Ирина Яценко: Мы надеемся, что все будет нормально. Я не могу прогнозировать: к сожалению, у нас система судебной власти такова, и вообще то, что происходит в стране... Самое омерзительное: когда ты идешь в суд, даже зная, что у тебя есть какой-то аргумент, который железобетонно доказывает невиновность лица и является основанием для оправдательного решения, ты все равно не знаешь, чем все закончится, потому что судья действует исходя из внутреннего убеждения, и неизвестно, какое он вынесет решение.
Я могу только рекомендовать прокурорам и следователям: прекратите это дело на стадии прокурорского разбирательства, верните его в прокуратуру и там прекратите! Так вы понесете намного меньше репутационных потерь, чем если вы сейчас еще раз, допустим, вернете дело в прокуратуру, передадите его суд, и заново начнется судебное следствие.
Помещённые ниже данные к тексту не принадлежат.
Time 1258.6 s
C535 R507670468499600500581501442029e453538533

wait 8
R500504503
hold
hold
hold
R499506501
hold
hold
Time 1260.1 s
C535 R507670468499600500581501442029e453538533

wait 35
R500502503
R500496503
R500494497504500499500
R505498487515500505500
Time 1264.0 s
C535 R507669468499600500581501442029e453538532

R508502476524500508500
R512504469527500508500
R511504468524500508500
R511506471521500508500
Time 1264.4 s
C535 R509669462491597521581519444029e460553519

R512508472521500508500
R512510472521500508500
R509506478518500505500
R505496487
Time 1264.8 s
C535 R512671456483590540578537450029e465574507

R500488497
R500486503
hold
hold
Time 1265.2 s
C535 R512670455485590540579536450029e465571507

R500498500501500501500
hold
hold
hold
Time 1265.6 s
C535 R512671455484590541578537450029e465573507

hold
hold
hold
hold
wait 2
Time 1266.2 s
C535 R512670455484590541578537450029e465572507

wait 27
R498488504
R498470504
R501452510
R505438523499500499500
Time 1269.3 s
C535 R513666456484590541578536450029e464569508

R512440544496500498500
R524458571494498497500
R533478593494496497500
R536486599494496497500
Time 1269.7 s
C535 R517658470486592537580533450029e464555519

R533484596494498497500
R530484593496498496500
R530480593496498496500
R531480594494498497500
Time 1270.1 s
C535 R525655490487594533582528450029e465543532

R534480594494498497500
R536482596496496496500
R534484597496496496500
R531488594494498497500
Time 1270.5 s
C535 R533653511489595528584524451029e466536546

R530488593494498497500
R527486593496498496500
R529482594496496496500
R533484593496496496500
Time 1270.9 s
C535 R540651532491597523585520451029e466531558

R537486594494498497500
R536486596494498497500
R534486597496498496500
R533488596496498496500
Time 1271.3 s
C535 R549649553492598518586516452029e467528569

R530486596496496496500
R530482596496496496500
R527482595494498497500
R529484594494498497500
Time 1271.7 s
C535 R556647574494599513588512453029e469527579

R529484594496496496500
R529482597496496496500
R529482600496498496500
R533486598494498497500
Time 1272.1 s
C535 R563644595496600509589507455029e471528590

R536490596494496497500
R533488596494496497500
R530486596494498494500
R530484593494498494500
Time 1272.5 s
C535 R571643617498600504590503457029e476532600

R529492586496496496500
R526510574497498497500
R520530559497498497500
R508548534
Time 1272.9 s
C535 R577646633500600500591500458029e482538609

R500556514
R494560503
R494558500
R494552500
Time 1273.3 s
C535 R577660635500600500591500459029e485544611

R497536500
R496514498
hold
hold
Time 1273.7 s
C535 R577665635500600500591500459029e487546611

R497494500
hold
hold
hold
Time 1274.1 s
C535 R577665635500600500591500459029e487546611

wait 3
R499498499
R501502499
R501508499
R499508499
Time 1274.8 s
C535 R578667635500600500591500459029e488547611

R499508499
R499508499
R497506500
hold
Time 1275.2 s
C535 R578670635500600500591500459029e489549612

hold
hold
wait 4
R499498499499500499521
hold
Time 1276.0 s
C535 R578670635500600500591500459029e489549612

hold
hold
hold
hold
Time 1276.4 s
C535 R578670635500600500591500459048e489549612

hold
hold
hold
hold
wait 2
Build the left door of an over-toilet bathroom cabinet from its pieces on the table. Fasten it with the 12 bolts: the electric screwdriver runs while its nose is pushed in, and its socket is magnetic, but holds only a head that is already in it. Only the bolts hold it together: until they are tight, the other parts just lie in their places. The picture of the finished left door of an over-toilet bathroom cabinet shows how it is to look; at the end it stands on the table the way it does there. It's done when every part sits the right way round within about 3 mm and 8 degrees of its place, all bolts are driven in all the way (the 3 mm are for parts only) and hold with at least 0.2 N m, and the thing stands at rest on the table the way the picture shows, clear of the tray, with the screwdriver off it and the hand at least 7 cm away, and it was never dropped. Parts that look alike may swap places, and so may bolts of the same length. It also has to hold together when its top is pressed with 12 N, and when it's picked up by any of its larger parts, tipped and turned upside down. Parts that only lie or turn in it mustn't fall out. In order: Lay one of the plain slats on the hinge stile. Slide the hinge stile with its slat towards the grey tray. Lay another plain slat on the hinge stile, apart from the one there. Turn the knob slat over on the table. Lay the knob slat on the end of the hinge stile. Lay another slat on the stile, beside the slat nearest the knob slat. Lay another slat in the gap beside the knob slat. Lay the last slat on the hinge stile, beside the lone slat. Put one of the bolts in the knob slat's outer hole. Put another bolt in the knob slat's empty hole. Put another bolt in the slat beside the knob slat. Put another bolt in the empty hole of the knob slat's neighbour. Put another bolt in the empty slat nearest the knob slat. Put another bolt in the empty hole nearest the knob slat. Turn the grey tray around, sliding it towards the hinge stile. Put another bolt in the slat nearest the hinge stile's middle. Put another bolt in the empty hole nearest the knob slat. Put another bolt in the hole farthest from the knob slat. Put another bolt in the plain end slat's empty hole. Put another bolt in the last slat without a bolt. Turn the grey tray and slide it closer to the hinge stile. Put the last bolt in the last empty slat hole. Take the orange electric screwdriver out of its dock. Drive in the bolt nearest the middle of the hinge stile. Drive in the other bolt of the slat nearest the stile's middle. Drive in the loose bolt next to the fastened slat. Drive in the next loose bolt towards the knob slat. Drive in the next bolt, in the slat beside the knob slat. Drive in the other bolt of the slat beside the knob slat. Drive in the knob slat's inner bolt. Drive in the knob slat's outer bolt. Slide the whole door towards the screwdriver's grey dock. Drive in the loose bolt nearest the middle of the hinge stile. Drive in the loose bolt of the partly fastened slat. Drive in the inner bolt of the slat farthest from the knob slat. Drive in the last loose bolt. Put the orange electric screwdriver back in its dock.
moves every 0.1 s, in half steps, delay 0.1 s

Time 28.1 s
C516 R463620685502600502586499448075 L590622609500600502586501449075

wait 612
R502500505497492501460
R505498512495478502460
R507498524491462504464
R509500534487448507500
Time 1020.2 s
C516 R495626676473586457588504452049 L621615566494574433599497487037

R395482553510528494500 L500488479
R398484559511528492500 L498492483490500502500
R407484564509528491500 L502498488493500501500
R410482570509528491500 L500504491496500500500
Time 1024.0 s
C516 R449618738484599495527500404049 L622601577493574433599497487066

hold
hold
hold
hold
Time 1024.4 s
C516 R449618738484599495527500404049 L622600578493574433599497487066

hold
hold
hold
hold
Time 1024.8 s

Дело должно быть прекращено, ребята должны выйти на свободу! И мы будем этого добиваться всеми возможными способами, своими силами и общественной поддержкой.
Марьяна Торочешникова: Вы думаете, прокуроров беспокоят репутационные риски?
Ирина Яценко: Как показывает практика, все-таки какие-то вещи прокуроров волнуют. Например, "материнский" марш, который прошел 15 августа 2018 года, как раз накануне 16 августа, когда Аню Павликову и Машу Дубовик внезапно отправили из СИЗО под домашний арест. За прошедший год можно привести такие примеры: дело Ивана Голунова с общественной оглаской, дело Устинова, которого выпустили.
Марьяна Торочешникова: То есть вы надеетесь, что они призадумаются?
Ирина Яценко: Я очень на это надеюсь.